Across the West, instances of abuse of authority by domestic police forces are becoming more prevalent.  Two weeks ago, two police officers in my hometown accosted my brother as he walked back to his car after purchasing a six pack of beer.  The officers, who thought my brother was up to no good because he parked a few blocks from a bar, questioned him for a full half hour.  All the while, they found it necessary to remind him repeatedly that "he was in trouble" and that the situation was "serious."  After my brother asked numerous times what he had done and if he was under arrest, the two officers finally let him go.  Though he was never charged with a crime, it was implied that he wasn’t free to leave.  During the back-and-forth, one officer claimed that he and his fellow officers kept the town safe through such tactics like assuming everyone is a criminal.  The sad part is, the officer likely believed his own story.

Situations of police arrogance and abuse like this are now commonplace in many Western countries and especially the United States.  After a decade of civil liberties systematically being slaughtered and the rights of foreigners being stripped away in the name of "fighting terrorism," even the most egregious acts of crushing natural rights hardly draw any outcry from the greater public.  Just last week on August 16, 2012, former Marine Brandon Raub was forcibly taken from his home in Chesterfield Country, Virginia and is currently being held against his will in a psychiatric hospital.  His alleged crime he has yet to be charged for?  Questioning the federal government's true motive in all its dealings on his private Facebook page.  Despite having no criminal record and no history of mental health illness, Raub was effectively kidnapped from his home in a coordinated effort by FBI officials, Secret Service agents, and local police.  The pickup hardly differs from the Gestapo tactics used in communist Russia to suppress political dissent.  The arresting officials claim that Raub was not under arrest despite the fact that he was in shackled handcuffs and was not free to return home.  FBI spokeswoman Dee Rybiski assured the Associated Press that many of Raub's writing were "threatening" and that they had received "complaints" over the violent rhetoric.  But according to The New American, nowhere in Raub's writing was violent revolution ever suggested.  Thankfully, a judge recently ordered the release of Raub as there was no legal basis to hold him involuntarily.

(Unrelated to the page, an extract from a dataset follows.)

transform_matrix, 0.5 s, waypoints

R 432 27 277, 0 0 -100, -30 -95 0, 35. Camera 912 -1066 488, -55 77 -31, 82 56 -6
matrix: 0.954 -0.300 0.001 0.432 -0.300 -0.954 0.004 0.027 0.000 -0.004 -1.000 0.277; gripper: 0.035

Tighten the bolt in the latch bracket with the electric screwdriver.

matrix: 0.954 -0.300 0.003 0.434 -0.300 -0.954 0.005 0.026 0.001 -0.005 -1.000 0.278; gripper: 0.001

While the Brandon Raub affair is horrendous, arrest and detainment of political dissent is nothing new to the United States.  From John Adams’ signing of the Alien and Sedition Act  to Abraham Lincoln suspending Habeas Corpus and imprisoning political opponents and those who spoke out against the Civil War, freedom of speech and peaceful protest have never been regarded as sacrosanct.  Should law enforcement feel the need to keep someone against their will, there is little to stand in their way.  And this behavior is not unique to the United States.

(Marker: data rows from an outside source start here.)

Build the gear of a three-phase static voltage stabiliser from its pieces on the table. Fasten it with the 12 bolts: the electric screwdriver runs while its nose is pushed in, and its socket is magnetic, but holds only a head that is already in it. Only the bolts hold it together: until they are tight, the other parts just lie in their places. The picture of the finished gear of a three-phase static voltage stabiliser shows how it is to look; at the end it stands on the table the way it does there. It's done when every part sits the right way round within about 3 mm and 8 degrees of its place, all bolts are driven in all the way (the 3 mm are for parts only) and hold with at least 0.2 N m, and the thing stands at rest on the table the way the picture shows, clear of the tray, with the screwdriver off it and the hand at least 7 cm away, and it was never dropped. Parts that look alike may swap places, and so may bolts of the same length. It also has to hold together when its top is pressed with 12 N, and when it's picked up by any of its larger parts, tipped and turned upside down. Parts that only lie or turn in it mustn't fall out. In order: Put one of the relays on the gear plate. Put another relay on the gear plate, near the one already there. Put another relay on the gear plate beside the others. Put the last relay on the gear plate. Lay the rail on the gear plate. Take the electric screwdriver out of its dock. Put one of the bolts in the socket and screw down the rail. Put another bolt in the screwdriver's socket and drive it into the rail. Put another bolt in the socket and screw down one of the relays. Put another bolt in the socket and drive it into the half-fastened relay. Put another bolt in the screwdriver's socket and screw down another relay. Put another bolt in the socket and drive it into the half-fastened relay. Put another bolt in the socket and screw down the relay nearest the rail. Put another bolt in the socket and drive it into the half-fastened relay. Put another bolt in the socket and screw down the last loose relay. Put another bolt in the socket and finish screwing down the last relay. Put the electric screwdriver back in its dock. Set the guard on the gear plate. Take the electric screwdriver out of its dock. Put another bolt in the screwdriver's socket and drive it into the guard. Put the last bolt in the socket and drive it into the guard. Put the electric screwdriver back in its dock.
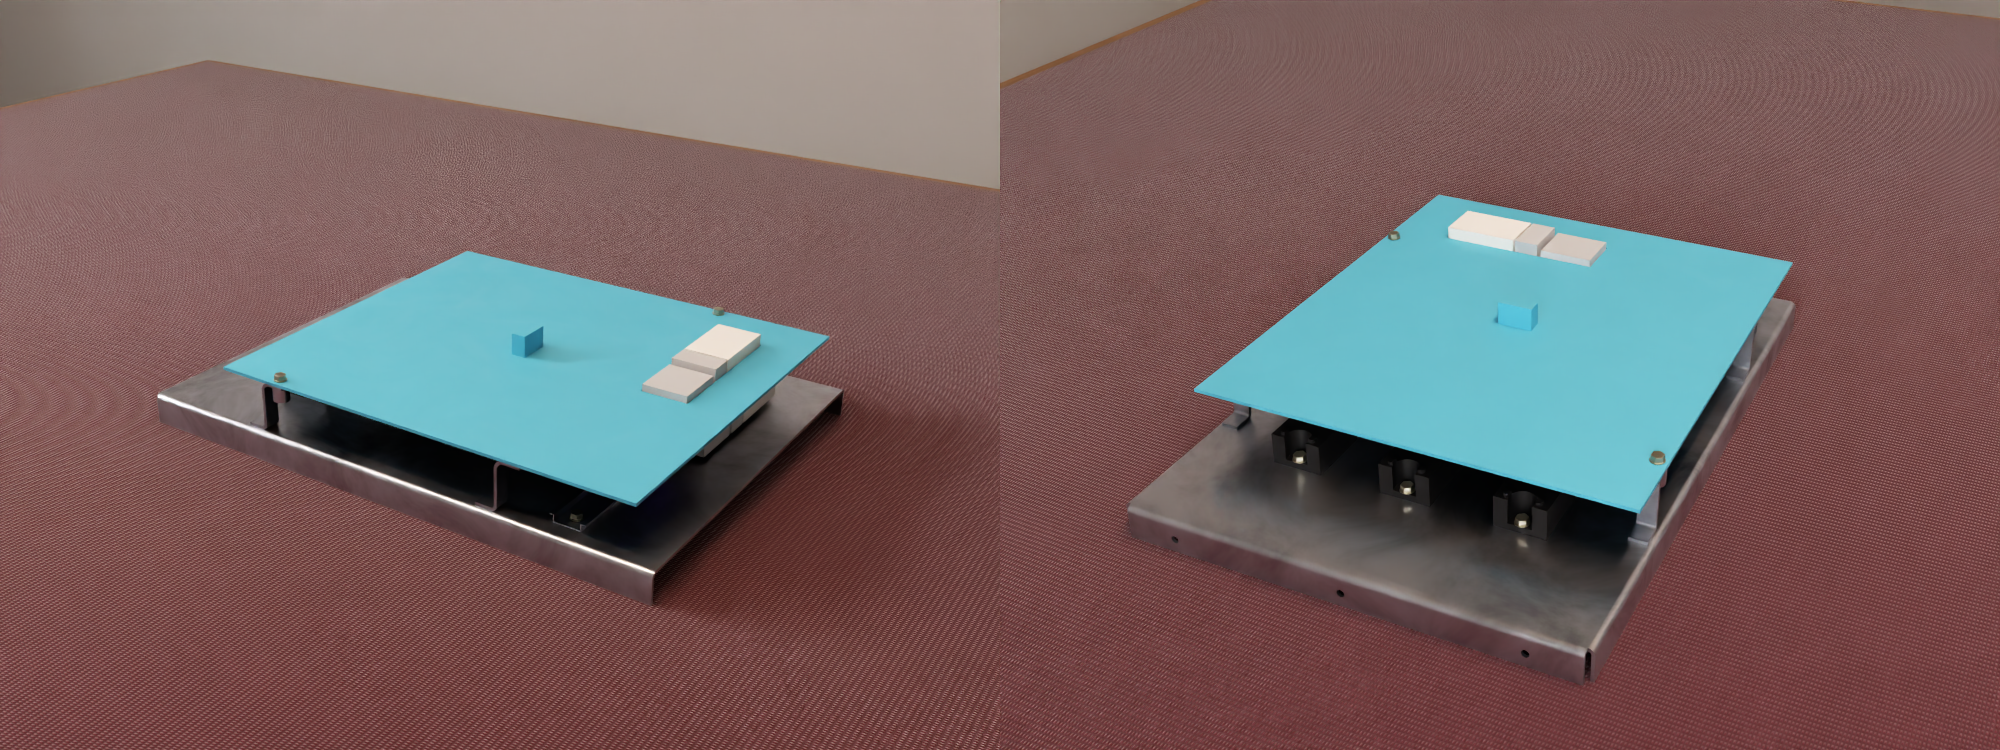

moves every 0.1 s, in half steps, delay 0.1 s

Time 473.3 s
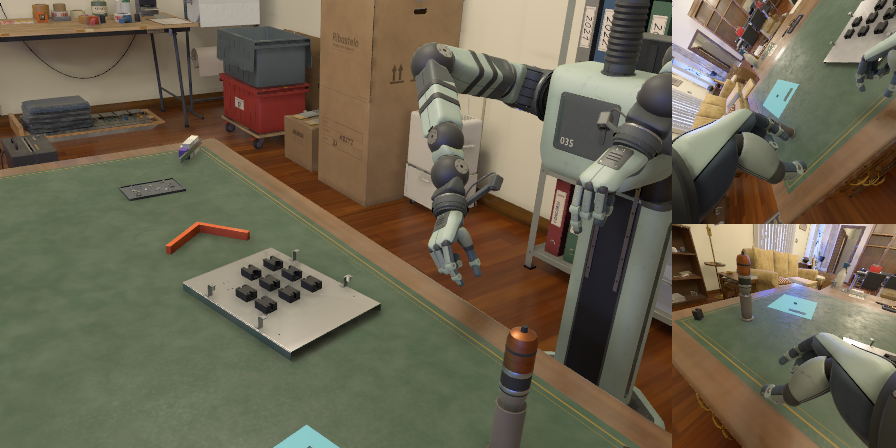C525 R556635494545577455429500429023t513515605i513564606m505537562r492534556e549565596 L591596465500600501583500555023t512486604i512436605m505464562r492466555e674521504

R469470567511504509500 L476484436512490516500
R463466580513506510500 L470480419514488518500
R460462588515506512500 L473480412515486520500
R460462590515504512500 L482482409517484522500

In Canada, the home of "peace, order, and good government," the people's faith in the goodness of monopolized authority is being challenged.  Last spring after many provincial governments threatened tuition hikes, university students took to the streets in protest.  Police brutality ended up showing its ugly head as riot police arrested as many as 85 protestors.  These students, who naively saw themselves as entitled to a college education paid for by pilfered funds, were served a taste of what government really looks like.  To quote H.L. Mencken, the students believed in the sanctity of democracy and got it "good and hard" as they witnessed the truth that government amounts to no more than a riot shield, a billy club, and the trigger of a gun.  In Europe, austerity measures have evoked similar objection as many nonviolent protests have been upended by police crackdowns.  Though the anti-austerity crowd generally wants their perspective governments to shower them with entitlement benefits, their childlike desire of something for nothing is not deserving of a tax-funded bludgeoning.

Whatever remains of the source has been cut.